Landesregierung gefährdet Schutz von Gewaltopfern
Jenny Salzwedel: Wegschauen ist für uns keine Option
Der Aktionstag gegen Gewalt an Frauen lenkt den Fokus auf dieses allgegenwärtige und doch oft totgeschwiegene Thema. Die stellvertretende Landesvorsitzende der Linken Brandenburg, Yasmin Kirsten erklärt dazu:
„Zwei Drittel der Opfer häuslicher Gewalt in Brandenburg sind Frauen – und die Polizei geht von einer hohen Dunkelziffer aus. Partnerschaftliche und sexualisierte Gewalt gegen Frauen ist noch immer Alltag – und sie nimmt sogar zu. Als Gesellschaft müssen wir alles tun, um die Täter zu ächten und Opfer zu schützen!
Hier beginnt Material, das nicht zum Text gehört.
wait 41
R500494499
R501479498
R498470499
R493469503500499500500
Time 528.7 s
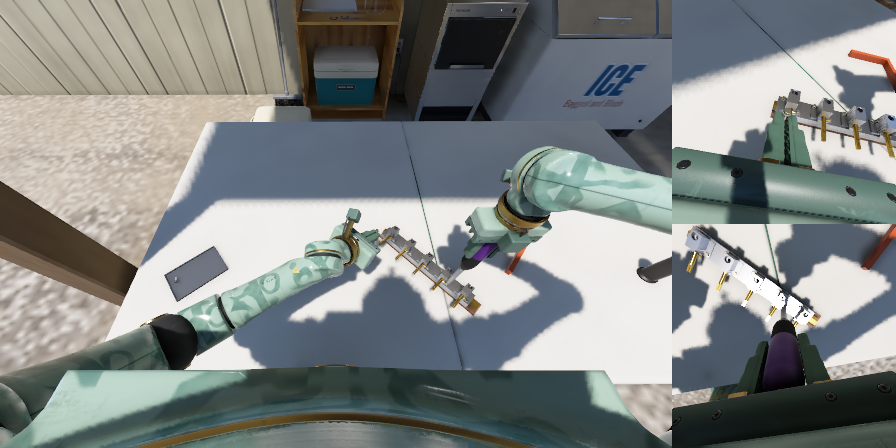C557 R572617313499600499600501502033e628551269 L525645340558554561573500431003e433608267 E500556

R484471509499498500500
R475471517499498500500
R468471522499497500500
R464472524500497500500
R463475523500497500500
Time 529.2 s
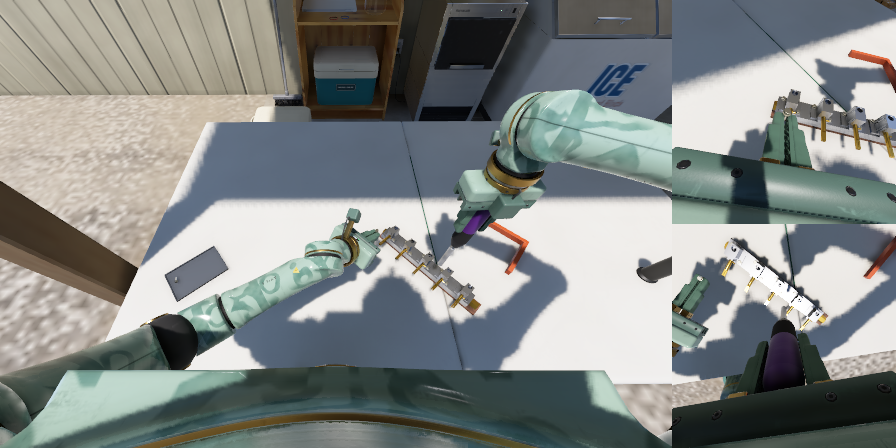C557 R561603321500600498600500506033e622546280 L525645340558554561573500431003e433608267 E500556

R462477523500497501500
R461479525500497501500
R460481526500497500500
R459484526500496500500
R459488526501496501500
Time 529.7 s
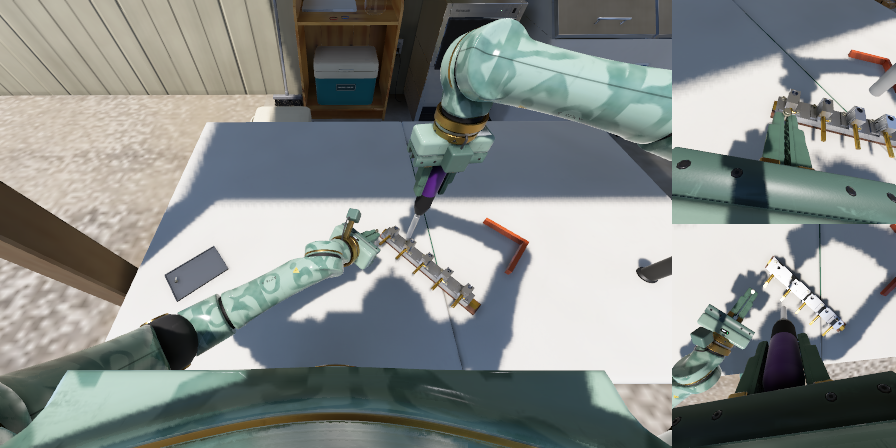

Deswegen ist das aktuelle Agieren der Landesregierung in höchstem Maße verantwortungslos. Die fehlende Förderzusage für den Frauenpolitischen Rat gefährdet zentrale Strukturen frauen- und gleichstellungspolitischer Arbeit. Noch immer gibt es keine einheitlichen Mindeststandards und keine verlässliche Finanzierung für Frauenhäuser, Beratungs- und Schutzangebote. Unsicherheit, Überlastung und letztlich fehlende Hilfe im Ernstfall sind die Folge. Wir fordern Ministerin Müller deshalb auf, unmittelbar Klarheit und Planungssicherheit zu schaffen mit einer verbindlichen Förderzusage für die Arbeit des Frauenpolitischen Rates und der Koordinierungsstelle zur Umsetzung der Istanbul-Konvention!“
Die stellvertretende Kreisvorsitzende der Linken OPR, Jenny Salzwedel, ergänzt: „Unsere Kreistagsfraktion macht sich dafür stark, dass Mittel aus dem Sondervermögen des Bundes zur Umsetzung der bereits seit Jahren geplanten Baumaßnahmen am Frauenhaus in Neuruppin eingesetzt werden. Denn auch in unserer Region wird dieser Zufluchtsort dringend gebraucht. Zudem beteiligte sich der Kreisverband der Linken OPR auch in diesem Jahr an verschiedenen Aktionen anlässlich des Internationalen Tages gegen Gewalt an Frauen. Mit entsprechend ausgestalteten Büros in Neuruppin, Wittstock, Kyritz und Flugblättern setzen wir ein deutliches Signal.